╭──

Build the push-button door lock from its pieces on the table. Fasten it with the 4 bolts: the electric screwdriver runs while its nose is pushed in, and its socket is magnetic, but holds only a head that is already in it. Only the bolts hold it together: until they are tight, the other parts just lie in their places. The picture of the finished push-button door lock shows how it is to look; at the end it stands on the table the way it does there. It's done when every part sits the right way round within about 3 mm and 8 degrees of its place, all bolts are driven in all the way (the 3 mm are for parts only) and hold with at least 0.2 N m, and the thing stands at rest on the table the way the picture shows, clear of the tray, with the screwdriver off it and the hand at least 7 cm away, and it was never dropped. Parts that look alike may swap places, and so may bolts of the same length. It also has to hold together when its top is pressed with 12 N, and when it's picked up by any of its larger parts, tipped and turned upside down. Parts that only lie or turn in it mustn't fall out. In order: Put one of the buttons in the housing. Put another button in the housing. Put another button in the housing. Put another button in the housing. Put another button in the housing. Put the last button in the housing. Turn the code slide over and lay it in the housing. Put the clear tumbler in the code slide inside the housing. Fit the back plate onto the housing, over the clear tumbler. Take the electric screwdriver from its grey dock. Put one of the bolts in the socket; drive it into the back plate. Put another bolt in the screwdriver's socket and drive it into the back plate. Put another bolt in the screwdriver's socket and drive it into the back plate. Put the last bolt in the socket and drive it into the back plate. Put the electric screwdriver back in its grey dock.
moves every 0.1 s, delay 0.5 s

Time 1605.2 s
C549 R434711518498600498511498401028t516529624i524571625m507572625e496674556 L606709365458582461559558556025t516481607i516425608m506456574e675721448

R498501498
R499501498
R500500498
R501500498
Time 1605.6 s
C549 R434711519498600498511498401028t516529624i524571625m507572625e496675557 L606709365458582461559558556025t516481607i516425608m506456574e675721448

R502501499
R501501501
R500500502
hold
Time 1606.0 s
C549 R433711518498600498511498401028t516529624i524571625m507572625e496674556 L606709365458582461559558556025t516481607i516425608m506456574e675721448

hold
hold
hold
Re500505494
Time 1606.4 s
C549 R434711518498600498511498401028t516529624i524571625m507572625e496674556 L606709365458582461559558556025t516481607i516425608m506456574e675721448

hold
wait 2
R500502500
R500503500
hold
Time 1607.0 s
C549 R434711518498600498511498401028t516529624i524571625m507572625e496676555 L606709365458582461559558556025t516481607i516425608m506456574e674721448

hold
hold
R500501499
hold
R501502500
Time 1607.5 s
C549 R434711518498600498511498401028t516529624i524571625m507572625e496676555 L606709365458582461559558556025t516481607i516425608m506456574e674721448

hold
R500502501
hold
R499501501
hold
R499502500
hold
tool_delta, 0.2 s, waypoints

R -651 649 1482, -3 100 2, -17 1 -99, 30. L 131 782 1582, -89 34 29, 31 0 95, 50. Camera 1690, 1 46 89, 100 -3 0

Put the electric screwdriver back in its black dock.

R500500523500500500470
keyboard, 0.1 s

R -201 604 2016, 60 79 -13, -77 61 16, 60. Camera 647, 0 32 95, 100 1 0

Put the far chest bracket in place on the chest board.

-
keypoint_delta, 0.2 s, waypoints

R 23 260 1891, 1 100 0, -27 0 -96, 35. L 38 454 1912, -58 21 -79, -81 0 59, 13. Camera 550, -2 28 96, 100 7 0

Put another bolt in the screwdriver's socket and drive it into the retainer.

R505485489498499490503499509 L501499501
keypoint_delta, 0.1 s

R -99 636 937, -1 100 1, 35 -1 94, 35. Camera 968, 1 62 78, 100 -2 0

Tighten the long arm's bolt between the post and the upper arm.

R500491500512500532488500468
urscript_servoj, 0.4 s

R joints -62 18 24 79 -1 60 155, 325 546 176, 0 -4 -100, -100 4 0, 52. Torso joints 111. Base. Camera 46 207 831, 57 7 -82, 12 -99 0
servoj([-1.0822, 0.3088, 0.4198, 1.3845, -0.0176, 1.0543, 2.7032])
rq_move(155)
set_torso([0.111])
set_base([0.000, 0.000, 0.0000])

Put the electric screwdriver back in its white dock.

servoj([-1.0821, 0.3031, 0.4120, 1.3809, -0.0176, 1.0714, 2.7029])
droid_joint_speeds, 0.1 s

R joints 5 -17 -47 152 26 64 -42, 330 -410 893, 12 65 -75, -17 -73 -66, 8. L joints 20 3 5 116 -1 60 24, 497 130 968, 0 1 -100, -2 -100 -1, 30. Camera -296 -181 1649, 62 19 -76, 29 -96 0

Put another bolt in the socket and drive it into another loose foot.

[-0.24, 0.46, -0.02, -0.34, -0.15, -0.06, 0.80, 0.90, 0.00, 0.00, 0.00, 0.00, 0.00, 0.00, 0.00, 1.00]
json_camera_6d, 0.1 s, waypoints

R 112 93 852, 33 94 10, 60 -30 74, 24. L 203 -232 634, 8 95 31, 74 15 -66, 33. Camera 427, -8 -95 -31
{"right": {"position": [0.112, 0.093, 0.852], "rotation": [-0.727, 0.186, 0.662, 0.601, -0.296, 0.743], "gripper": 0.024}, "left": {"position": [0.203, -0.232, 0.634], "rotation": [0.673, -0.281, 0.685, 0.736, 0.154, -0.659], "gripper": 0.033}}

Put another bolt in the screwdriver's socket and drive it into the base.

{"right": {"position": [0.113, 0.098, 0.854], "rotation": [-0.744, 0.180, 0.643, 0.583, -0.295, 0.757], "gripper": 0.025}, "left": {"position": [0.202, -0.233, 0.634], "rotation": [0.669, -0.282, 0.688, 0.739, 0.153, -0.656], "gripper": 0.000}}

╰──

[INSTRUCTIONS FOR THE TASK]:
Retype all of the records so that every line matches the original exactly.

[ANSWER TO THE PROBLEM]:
Build the push-button door lock from its pieces on the table. Fasten it with the 4 bolts: the electric screwdriver runs while its nose is pushed in, and its socket is magnetic, but holds only a head that is already in it. Only the bolts hold it together: until they are tight, the other parts just lie in their places. The picture of the finished push-button door lock shows how it is to look; at the end it stands on the table the way it does there. It's done when every part sits the right way round within about 3 mm and 8 degrees of its place, all bolts are driven in all the way (the 3 mm are for parts only) and hold with at least 0.2 N m, and the thing stands at rest on the table the way the picture shows, clear of the tray, with the screwdriver off it and the hand at least 7 cm away, and it was never dropped. Parts that look alike may swap places, and so may bolts of the same length. It also has to hold together when its top is pressed with 12 N, and when it's picked up by any of its larger parts, tipped and turned upside down. Parts that only lie or turn in it mustn't fall out. In order: Put one of the buttons in the housing. Put another button in the housing. Put another button in the housing. Put another button in the housing. Put another button in the housing. Put the last button in the housing. Turn the code slide over and lay it in the housing. Put the clear tumbler in the code slide inside the housing. Fit the back plate onto the housing, over the clear tumbler. Take the electric screwdriver from its grey dock. Put one of the bolts in the socket; drive it into the back plate. Put another bolt in the screwdriver's socket and drive it into the back plate. Put another bolt in the screwdriver's socket and drive it into the back plate. Put the last bolt in the socket and drive it into the back plate. Put the electric screwdriver back in its grey dock.
moves every 0.1 s, delay 0.5 s

Time 1605.2 s
C549 R434711518498600498511498401028t516529624i524571625m507572625e496674556 L606709365458582461559558556025t516481607i516425608m506456574e675721448

R498501498
R499501498
R500500498
R501500498
Time 1605.6 s
C549 R434711519498600498511498401028t516529624i524571625m507572625e496675557 L606709365458582461559558556025t516481607i516425608m506456574e675721448

R502501499
R501501501
R500500502
hold
Time 1606.0 s
C549 R433711518498600498511498401028t516529624i524571625m507572625e496674556 L606709365458582461559558556025t516481607i516425608m506456574e675721448

hold
hold
hold
Re500505494
Time 1606.4 s
C549 R434711518498600498511498401028t516529624i524571625m507572625e496674556 L606709365458582461559558556025t516481607i516425608m506456574e675721448

hold
wait 2
R500502500
R500503500
hold
Time 1607.0 s
C549 R434711518498600498511498401028t516529624i524571625m507572625e496676555 L606709365458582461559558556025t516481607i516425608m506456574e674721448

hold
hold
R500501499
hold
R501502500
Time 1607.5 s
C549 R434711518498600498511498401028t516529624i524571625m507572625e496676555 L606709365458582461559558556025t516481607i516425608m506456574e674721448

hold
R500502501
hold
R499501501
hold
R499502500
hold
tool_delta, 0.2 s, waypoints

R -651 649 1482, -3 100 2, -17 1 -99, 30. L 131 782 1582, -89 34 29, 31 0 95, 50. Camera 1690, 1 46 89, 100 -3 0

Put the electric screwdriver back in its black dock.

R500500523500500500470
keyboard, 0.1 s

R -201 604 2016, 60 79 -13, -77 61 16, 60. Camera 647, 0 32 95, 100 1 0

Put the far chest bracket in place on the chest board.

-
keypoint_delta, 0.2 s, waypoints

R 23 260 1891, 1 100 0, -27 0 -96, 35. L 38 454 1912, -58 21 -79, -81 0 59, 13. Camera 550, -2 28 96, 100 7 0

Put another bolt in the screwdriver's socket and drive it into the retainer.

R505485489498499490503499509 L501499501
keypoint_delta, 0.1 s

R -99 636 937, -1 100 1, 35 -1 94, 35. Camera 968, 1 62 78, 100 -2 0

Tighten the long arm's bolt between the post and the upper arm.

R500491500512500532488500468
urscript_servoj, 0.4 s

R joints -62 18 24 79 -1 60 155, 325 546 176, 0 -4 -100, -100 4 0, 52. Torso joints 111. Base. Camera 46 207 831, 57 7 -82, 12 -99 0
servoj([-1.0822, 0.3088, 0.4198, 1.3845, -0.0176, 1.0543, 2.7032])
rq_move(155)
set_torso([0.111])
set_base([0.000, 0.000, 0.0000])

Put the electric screwdriver back in its white dock.

servoj([-1.0821, 0.3031, 0.4120, 1.3809, -0.0176, 1.0714, 2.7029])
droid_joint_speeds, 0.1 s

R joints 5 -17 -47 152 26 64 -42, 330 -410 893, 12 65 -75, -17 -73 -66, 8. L joints 20 3 5 116 -1 60 24, 497 130 968, 0 1 -100, -2 -100 -1, 30. Camera -296 -181 1649, 62 19 -76, 29 -96 0

Put another bolt in the socket and drive it into another loose foot.

[-0.24, 0.46, -0.02, -0.34, -0.15, -0.06, 0.80, 0.90, 0.00, 0.00, 0.00, 0.00, 0.00, 0.00, 0.00, 1.00]
json_camera_6d, 0.1 s, waypoints

R 112 93 852, 33 94 10, 60 -30 74, 24. L 203 -232 634, 8 95 31, 74 15 -66, 33. Camera 427, -8 -95 -31
{"right": {"position": [0.112, 0.093, 0.852], "rotation": [-0.727, 0.186, 0.662, 0.601, -0.296, 0.743], "gripper": 0.024}, "left": {"position": [0.203, -0.232, 0.634], "rotation": [0.673, -0.281, 0.685, 0.736, 0.154, -0.659], "gripper": 0.033}}

Put another bolt in the screwdriver's socket and drive it into the base.

{"right": {"position": [0.113, 0.098, 0.854], "rotation": [-0.744, 0.180, 0.643, 0.583, -0.295, 0.757], "gripper": 0.025}, "left": {"position": [0.202, -0.233, 0.634], "rotation": [0.669, -0.282, 0.688, 0.739, 0.153, -0.656], "gripper": 0.000}}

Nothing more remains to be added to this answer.